Bright Goes to WAR with Workload Accounting and Reporting

    

Data center managers are continually under pressure to deliver more results from their existing computing resources. One strategy that has proven successful is the aggregation of what have traditionally been computing silos into a modern, and efficient shared compute cluster.

While even a little resource sharing is good, the greatest rewards go to those who understand how jobs use resources (e.g., RAM, CPU) as they run. Organizations can extract more value from the cluster by requiring users to specify accurate resource requirements when they submit jobs. Through its end-user portal, Bright Workload Accounting and Reporting gives the users the information they need to allow more jobs to run simultaneously, which results in higher throughput.

Convincing stakeholders to hand over their hardware into the control of another group (usually a centralized IT group) is by no means assured unless the directive comes from the executive level. The best strategy may be to work with all the stakeholders simultaneously, actively selling the advantages of a shared clustered infrastructure to each. In addition, you will also need to convince them that they will get their fair share of the resources, i.e., in proportion to the amount of hardware they are contributing, with the added bonus of being able to run far more jobs overall. And finally, if possible, you should provide each group with an accounting report that shows their resource usage for the period.
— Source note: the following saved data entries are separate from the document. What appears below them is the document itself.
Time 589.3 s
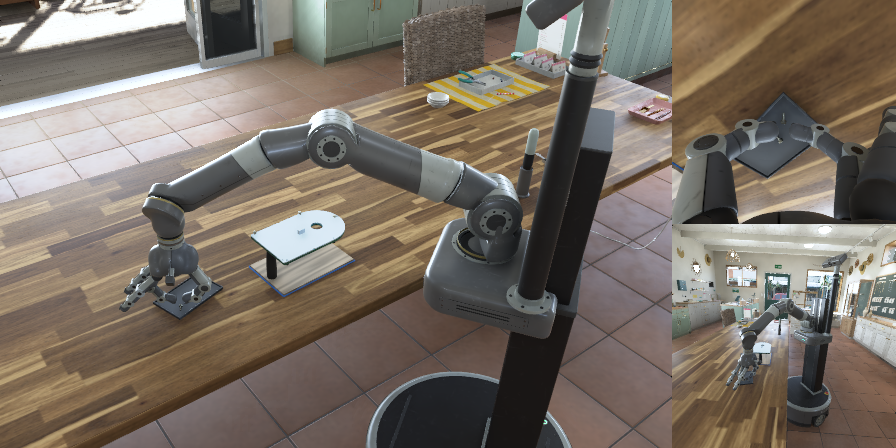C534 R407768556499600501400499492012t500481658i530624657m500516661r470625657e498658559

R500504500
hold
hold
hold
There are two types of accounting reports, “showback,” and “chargeback.” A showback report is a chart and/or table that shows each groups resource usage in terms of a set of metrics chosen by the organization. A chargeback report goes one step further. It assigns a unit cost to each metric, and each group is charged for their actual resource usage. Bright Cluster Manager Workload Accounting and Reporting allows you to generate both types of reports.

Bright Workload Accounting and Reporting (WAR) is a feature of Bright Cluster Manager 8.2 that combines the metrics that are automatically sampled on all cluster nodes with job metrics that are collected from the cgroup each job runs within to produce reports that answer the questions that are important to your business. The questions are expressed through the Prometheus Query Language (PromQL) queries. An intelligent set of queries is available out of the box, and customers can add as many of their own queries as necessary.
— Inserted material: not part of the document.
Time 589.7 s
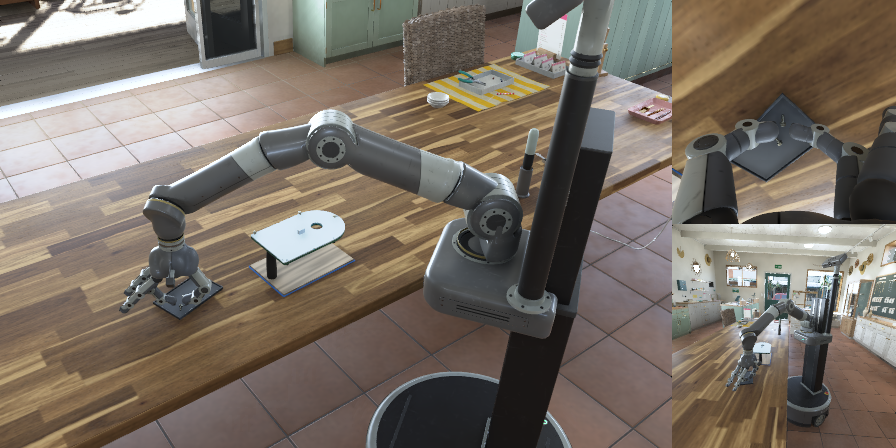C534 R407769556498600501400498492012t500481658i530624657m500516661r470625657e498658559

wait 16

It’s not uncommon for users to game the system by submitting jobs that hold valuable resources (e.g., GPUs) until they are ready to use them. This practice causes a lot of disruption, and left unchecked, tempts other users to follow suit, exacerbating the problem. Bright Workload Accounting and Reporting can easily identify jobs that are wasting resources so you can nip the problem in the bud. Naturally, when fewer resources are wasted there are more resources available for production work.

Once the contributing groups are using the shared cluster, the cluster is tuned and running at maximum throughput, and expensive resources are being used productively, if jobs are still languishing in the queues for an unacceptably long time, Bright can produce reports that show why they are pending. Are there insufficient job slots or are you short the software application licenses required to run the pending jobs? If there are not enough job slots, it’s time to consider adding additional compute nodes. But if there are not enough licenses, it’s time to buy additional seats.

Bright Workload Accounting and Reporting provides data center managers with the knowledge they need to convince stakeholders to contribute their hardware to a shared compute cluster, to prove that the contributing groups are receiving the resources they were promised, to maximize the throughput and efficiency of the shared cluster, and to make the case for new hardware or software resources when needed.